Applying Fubini’s theorem, we have

$$\begin{aligned}&{\mathscr {U}}^{\mathrm {nlin}}(t,z) \gtrsim \int _{z-t}^{z+t} \int _0^{t-\vert z-y\vert } \mathrm {e}^{-\frac{b}{2}(t-\tau )} \frac{\mathrm {I}_0\left( \mu \sqrt{(t-\tau )^2-\vert z-y\vert ^2} \,\right) }{\big ((R+\tau )^2-y^2\big )^{\frac{n-1}{2}(p-1)}} \vert \partial _t {\mathscr {V}}(\tau ,y)\vert ^p \, \mathrm {d}\tau \, \mathrm {d}y, \\&{\mathscr {V}}^{\mathrm {nlin}}(t,z) \gtrsim \int _{z-t}^{z+t} \int _0^{t-\vert z-y\vert } \big ((R+\tau )^2-y^2\big )^{-\frac{n-1}{2}(q-1)} \vert \partial _t {\mathscr {U}}(\tau ,y)\vert ^q \, \mathrm {d}\tau \, \mathrm {d}y. \end{aligned}$$

From here on we will work on the characteristic line \(t-z=R\) for \(z\geqslant R\). Also, shrinking the domain of integration in the previous estimate for \({\mathscr {U}}^{\mathrm {nlin}}\), we find

$$\begin{aligned} {\mathscr {U}}^{\mathrm {nlin}}&(R+z,z) \gtrsim \int _{R}^{z} \int _{y-R}^{y+R} \mathrm {e}^{-\frac{b}{2}(t-\tau )} \frac{\mathrm {I}_0\left( \mu \sqrt{(t-\tau )^2-\vert z-y\vert ^2} \,\right) }{ \big ((R+\tau )^2-y^2\big )^{\frac{n-1}{2}(p-1)}} \vert \partial _t {\mathscr {V}}(\tau ,y)\vert ^p \, \mathrm {d}\tau \, \mathrm {d}y \\&\gtrsim \int _{R}^{z} \frac{\mathrm {e}^{-\frac{b}{2}(z-y)}}{(R+y)^{\frac{n-1}{2}(p-1)}}\int _{y-R}^{y+R} \mathrm {I}_0\left( \mu \sqrt{(t-\tau )^2-\vert z-y\vert ^2} \,\right) \vert \partial _t {\mathscr {V}}(\tau ,y)\vert ^p \, \mathrm {d}\tau \, \mathrm {d}y \\&\gtrsim \int _{R}^{z} \mathrm {e}^{-\frac{b}{2}(z-y)} (R+y)^{-\frac{n-1}{2}(p-1)}\int _{y-R}^{y+R} \vert \partial _t {\mathscr {V}}(\tau ,y)\vert ^p \, \mathrm {d}\tau \, \mathrm {d}y, \end{aligned}$$

where in the last step we used the inequality \(\mathrm {I}_0(s)\geqslant 1\) for any \(s\geqslant 0\) (due to the identity \(\mathrm {I}_0'(s)=\mathrm {I}_1(s)\geqslant 0\) for any \(s\geqslant 0\) and \(\mathrm {I}_0(0)=1\)).

Remark 4

As we pointed out in the introduction, we may not use the asymptotic estimate

$$\begin{aligned} \mathrm {I}_0(s)\sim \frac{1}{\sqrt{2\pi s}} \mathrm {e}^s \quad \text{ for } \ s\rightarrow \infty \end{aligned}$$

while deriving the previous inequality.
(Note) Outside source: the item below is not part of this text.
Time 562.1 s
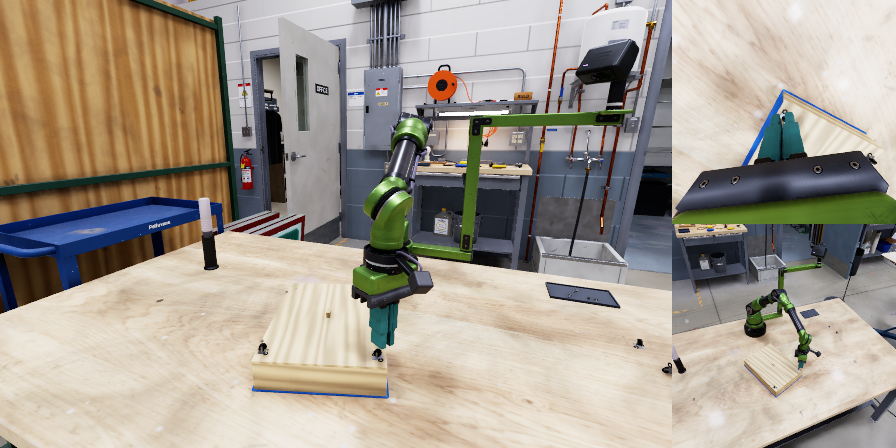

Indeed, on the domain of integration (namely, for \(y\in [R,z]\) and \(\tau \in [y-R,y+R]\)) the argument of the modified Bessel function of the first kind of order 0 satisfies

$$\begin{aligned} \mu \sqrt{(t-\tau )^2-\vert z-y\vert ^2}\approx \mu \sqrt{z-y}, \end{aligned}$$

so it can be large only for y away from a neighborhood of z. However, if we shrink further the domain of integration by removing a neighborhood of z, then, we are not able to compensate the exponentially decaying term \(\mathrm {e}^{-\frac{b}{2}z}\) through the factor \(\mathrm {e}^{\frac{b}{2}y}\) in the integral. This explains why earlier we had to use the lower bound estimate \(\mathrm {I}_0\geqslant 1\) rather than the asymptotic estimate for \(\mathrm {I}_0\).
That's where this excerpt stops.